In that case we usually go ahead and build the line and let the DOJ see the landowner in court a year later. At that point the intent is pretty obvious!;-)
One lesson to possibly be learned, is how to write future easements. There is obviously an ambiguity between some metes-and-bounds and the actual structures. The intent that the powerline is the center of the easement should somehow be shown in the description. The fact that a huge power company and/or government entitiy can bully their will against the landowners, does not fully resolve the ambiguities in the written documents and/or possible clouds on titles. In my opinion, it would be better if a new-written type of document could be created.
Also, in my opinion, the duty of the surveyor working for the large corporations has the same duty as the private surveyor in that it is still not his job to decide prescription (per se). It is his job and his duty from being licensed to practice to protect the property rights of both the client (or the power company) as well as the adjoiners.
But again, just my thoughts.
If this is a new subdivision why not just recenter the easement and vacate any of the original easement now? The power company would sign off on it; or it should. You're doing them a service. Then, at least through the subdivision, the easement will be centered. I deal with this all the time, but it's usually a utility clearly outside of an aquired easement.

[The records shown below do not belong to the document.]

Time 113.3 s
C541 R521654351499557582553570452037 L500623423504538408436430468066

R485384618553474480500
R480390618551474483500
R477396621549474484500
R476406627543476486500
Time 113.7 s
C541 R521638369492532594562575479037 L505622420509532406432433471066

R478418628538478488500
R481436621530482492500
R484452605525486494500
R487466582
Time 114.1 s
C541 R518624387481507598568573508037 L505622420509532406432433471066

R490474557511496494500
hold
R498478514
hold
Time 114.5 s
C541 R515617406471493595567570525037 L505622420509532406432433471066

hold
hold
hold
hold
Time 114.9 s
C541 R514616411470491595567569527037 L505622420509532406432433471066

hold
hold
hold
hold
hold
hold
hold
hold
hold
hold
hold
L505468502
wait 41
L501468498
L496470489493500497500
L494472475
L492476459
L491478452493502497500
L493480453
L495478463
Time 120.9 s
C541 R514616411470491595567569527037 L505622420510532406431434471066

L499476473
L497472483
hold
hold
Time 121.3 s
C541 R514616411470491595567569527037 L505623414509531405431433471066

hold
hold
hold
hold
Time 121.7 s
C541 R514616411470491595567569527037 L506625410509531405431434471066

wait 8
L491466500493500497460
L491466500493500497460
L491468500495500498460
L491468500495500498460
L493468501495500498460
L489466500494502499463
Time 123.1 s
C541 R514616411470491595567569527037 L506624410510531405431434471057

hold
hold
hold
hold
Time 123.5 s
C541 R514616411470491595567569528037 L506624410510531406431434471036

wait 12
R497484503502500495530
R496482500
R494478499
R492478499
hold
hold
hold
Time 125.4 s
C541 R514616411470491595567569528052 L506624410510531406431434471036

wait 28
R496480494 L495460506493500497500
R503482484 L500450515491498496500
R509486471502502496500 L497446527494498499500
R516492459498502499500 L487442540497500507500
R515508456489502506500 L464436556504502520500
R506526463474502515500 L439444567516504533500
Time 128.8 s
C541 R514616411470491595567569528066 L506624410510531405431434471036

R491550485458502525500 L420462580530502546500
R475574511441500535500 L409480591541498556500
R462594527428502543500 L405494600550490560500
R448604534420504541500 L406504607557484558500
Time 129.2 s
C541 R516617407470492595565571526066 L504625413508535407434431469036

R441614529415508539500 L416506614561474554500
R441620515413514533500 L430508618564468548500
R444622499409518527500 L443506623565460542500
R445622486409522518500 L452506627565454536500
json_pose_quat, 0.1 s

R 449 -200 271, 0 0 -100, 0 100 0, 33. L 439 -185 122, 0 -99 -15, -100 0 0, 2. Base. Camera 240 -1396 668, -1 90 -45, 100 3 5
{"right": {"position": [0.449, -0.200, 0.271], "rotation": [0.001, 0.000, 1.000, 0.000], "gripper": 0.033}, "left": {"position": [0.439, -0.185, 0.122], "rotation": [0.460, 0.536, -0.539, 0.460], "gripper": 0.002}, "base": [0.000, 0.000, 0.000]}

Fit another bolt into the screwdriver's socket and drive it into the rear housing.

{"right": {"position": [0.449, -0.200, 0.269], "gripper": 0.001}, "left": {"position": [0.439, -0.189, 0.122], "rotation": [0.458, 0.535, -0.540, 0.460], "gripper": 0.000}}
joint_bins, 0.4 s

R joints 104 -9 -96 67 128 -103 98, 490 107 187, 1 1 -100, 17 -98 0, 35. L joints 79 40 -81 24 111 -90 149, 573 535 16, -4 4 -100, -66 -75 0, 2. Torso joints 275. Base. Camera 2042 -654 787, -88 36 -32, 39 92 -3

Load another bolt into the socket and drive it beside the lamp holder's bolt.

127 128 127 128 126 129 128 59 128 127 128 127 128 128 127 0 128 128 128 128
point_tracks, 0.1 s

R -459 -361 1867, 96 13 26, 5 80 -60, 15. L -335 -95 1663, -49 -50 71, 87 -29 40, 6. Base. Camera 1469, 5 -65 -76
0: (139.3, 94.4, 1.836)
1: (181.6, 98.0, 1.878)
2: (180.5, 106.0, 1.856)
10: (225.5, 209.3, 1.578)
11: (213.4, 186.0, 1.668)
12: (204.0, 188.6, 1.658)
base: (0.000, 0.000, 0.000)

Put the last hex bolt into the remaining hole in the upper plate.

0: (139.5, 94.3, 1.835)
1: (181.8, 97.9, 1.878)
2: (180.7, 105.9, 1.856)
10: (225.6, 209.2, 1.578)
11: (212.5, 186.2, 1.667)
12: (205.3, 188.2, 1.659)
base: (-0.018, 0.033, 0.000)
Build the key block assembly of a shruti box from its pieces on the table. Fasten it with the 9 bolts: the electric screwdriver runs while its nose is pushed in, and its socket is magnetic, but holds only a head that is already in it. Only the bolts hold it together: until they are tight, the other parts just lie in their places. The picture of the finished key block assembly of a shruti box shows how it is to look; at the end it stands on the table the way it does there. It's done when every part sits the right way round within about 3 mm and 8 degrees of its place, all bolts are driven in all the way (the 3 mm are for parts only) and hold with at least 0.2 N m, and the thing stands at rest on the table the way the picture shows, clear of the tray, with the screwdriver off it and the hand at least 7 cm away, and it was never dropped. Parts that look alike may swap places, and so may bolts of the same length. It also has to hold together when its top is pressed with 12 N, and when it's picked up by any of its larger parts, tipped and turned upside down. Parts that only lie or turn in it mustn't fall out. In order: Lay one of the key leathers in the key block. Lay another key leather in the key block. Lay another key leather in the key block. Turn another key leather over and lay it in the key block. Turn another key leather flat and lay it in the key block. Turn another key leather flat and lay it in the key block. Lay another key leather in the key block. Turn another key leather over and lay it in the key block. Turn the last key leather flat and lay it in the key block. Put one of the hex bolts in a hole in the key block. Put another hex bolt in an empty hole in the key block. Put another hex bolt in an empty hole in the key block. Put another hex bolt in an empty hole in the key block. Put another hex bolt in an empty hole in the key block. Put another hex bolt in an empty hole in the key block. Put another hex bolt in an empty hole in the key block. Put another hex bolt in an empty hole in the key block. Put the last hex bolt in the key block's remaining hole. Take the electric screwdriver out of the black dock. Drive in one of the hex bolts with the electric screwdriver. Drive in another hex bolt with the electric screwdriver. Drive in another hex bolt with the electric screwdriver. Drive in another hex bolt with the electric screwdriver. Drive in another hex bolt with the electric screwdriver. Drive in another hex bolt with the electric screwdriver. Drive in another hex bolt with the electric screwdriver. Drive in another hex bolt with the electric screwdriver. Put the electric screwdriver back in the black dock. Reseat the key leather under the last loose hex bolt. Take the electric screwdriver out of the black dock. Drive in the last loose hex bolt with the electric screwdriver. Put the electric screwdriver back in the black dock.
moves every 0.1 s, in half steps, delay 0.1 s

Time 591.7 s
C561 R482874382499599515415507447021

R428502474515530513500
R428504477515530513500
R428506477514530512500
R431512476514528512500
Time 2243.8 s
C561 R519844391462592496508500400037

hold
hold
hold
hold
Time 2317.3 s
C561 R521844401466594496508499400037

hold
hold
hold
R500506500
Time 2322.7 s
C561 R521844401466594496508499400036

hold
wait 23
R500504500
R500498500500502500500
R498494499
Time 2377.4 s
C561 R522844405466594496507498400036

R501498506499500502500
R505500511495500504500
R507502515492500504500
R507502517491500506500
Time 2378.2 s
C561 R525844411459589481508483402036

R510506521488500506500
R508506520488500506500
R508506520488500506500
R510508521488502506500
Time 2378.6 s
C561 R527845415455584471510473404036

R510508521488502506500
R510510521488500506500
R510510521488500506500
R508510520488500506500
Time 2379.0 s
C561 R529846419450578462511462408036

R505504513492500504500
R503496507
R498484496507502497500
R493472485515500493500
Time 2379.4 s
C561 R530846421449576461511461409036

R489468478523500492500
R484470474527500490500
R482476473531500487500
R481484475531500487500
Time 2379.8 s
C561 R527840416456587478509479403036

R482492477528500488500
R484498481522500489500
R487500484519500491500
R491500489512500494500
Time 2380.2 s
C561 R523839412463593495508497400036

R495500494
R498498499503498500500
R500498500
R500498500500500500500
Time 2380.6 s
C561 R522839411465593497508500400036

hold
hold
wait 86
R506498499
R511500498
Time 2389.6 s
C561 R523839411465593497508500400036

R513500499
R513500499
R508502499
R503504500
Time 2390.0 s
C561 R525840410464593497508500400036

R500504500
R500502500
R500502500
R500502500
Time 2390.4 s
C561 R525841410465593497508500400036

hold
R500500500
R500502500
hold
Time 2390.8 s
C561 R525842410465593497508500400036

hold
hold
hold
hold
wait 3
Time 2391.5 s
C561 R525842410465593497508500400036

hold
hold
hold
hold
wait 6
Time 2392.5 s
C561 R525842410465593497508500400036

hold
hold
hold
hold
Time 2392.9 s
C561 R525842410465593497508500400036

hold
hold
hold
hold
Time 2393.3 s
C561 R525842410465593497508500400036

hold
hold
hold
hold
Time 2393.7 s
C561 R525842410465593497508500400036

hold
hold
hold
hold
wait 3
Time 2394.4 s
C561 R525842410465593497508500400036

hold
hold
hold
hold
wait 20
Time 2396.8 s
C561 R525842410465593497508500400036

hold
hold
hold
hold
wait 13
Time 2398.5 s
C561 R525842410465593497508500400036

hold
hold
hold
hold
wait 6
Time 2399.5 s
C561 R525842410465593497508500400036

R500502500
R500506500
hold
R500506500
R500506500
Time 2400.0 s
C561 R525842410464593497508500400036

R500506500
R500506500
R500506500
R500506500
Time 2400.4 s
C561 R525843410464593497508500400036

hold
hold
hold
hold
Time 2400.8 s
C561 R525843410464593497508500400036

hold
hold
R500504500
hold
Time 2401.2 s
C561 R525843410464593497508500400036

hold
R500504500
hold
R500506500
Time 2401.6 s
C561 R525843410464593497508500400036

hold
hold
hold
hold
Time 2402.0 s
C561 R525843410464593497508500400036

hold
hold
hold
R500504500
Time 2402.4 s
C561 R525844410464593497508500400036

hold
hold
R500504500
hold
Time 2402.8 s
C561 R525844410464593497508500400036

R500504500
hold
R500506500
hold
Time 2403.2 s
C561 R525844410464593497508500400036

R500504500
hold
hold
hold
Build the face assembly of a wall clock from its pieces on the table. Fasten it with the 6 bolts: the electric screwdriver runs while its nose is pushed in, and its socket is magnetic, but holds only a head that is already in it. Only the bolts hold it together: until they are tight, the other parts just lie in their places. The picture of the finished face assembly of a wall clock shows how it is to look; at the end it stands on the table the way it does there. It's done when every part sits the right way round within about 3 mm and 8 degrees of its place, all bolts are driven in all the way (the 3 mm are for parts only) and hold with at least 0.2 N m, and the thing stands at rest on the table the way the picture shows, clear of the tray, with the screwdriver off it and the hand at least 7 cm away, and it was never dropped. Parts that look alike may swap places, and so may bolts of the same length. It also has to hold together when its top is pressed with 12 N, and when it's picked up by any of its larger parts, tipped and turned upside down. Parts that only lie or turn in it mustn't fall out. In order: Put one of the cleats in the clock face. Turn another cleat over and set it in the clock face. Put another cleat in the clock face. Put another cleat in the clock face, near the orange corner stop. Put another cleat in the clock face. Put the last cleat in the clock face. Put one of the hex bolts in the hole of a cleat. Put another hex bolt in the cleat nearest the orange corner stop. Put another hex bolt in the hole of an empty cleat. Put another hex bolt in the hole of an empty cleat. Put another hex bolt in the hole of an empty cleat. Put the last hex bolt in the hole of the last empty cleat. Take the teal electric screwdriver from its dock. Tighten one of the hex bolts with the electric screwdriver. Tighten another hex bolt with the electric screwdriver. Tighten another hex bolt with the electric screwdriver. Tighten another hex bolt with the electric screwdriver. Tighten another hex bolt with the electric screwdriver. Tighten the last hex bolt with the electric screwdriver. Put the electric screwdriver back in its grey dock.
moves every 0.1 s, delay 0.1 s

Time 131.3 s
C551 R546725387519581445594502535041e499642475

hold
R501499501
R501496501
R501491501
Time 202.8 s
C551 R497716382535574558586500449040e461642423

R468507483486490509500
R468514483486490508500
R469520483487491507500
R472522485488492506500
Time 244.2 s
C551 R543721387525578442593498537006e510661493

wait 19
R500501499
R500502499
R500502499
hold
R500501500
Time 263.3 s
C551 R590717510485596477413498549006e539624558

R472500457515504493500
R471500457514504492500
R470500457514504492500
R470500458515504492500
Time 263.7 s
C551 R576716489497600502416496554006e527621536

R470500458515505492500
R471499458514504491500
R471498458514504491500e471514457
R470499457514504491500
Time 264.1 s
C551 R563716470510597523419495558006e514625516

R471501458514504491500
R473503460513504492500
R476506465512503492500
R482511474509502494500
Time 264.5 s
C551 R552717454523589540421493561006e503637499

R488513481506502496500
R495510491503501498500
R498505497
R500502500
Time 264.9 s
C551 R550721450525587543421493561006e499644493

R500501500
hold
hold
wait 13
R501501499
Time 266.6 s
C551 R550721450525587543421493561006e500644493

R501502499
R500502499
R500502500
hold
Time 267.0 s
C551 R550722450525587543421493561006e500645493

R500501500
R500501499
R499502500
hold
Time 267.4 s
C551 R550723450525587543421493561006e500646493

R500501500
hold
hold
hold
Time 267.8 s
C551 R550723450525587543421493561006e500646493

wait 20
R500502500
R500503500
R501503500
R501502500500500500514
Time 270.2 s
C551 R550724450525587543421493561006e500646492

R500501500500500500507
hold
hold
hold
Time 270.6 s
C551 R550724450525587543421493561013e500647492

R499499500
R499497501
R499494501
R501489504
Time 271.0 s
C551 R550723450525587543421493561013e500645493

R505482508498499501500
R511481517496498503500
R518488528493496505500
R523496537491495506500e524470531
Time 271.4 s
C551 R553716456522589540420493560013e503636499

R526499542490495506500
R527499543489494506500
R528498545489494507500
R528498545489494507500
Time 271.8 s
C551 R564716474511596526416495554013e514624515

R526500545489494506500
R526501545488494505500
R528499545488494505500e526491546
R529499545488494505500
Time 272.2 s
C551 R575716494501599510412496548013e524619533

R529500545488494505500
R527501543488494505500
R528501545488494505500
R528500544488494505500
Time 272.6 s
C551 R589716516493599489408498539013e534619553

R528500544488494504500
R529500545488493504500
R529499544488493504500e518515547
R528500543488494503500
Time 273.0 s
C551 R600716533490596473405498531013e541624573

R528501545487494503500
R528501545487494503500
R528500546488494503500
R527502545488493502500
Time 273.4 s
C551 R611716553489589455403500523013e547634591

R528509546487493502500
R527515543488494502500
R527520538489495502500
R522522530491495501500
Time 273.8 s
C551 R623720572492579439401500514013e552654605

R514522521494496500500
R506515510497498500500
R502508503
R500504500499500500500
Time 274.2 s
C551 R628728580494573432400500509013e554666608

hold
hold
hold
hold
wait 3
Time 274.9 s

We've been had by what I view as a faithful puppet of a Bureaucrat and I want to puke.
jud
Dave Karoly
> The law considers that there is only one line. I show the one line where it is and possibly a record and measured on the remote tie. But I don't show two lines because there isn't two lines. There is a conflict between the tie and the towers as monuments. Resolve the conflict the correct way; either it's the distance in the remote tie or it's the towers.
>
> Nothing herein means to imply I don't do due diligence or what is necessary to ascertain the correct answer. It is true that the facility may not be centered in the easement; this can only be determined by examination of all of the evidence.
>
> Where is a question of fact. Where does the evidence (record and physical) lead to? The answer varies.
Bullcorn. There can be a line as constructed and a title line. Just like in every boundary case there is an occupation and title line.
> If this is a new subdivision why not just recenter the easement and vacate any of the original easement now? The power company would sign off on it; or it should. You're doing them a service. Then, at least through the subdivision, the easement will be centered. I deal with this all the time, but it's usually a utility clearly outside of an aquired easement.
Yes, we are generally agreeable to this scenario.
> We've been had by what I view as a faithful puppet of a Bureaucrat and I want to puke.
> jud
Just trying to spur discussion about an issue I am constantly dealing with, no need to insult. But it's hilarious that you called me a bureaucrat.
Corey-
My approach might be to consider:
1] "Intent" is not a camping term.
2] What is the intent of the easement ?
3] Chatting up the utility to see if there was any reconstruction of a new line after the original line was set.
4] If the utility was/is/will be happy with their width and to use the physical C/L and get on with life with the concordance of the utility in writing
So its is a "Depends" answer, kinda a C&D 'ish' reply ?
Cheers
Derek
Back in the USBR heyday, surveys were very hit and miss for quality. Sometimes they had real surveyors and other times a couple of chain-men and an engineer with a transit. From the old field books I have discovered they would shoot stadia for the distances and not chain the line. Ties to corners were iffy from the established baseline survey. The resulting data was often times not as accurate/precise as today but that's not really the point.
I was hoping to get around to looking at easements the same way you would any other boundary, and what gets considered as evidence of a centerline.
Perhaps I will scan some stuff and post some examples of our easements if anyone is curious. Unfortunately I can't discuss details on the really interesting cases I'm working on right now.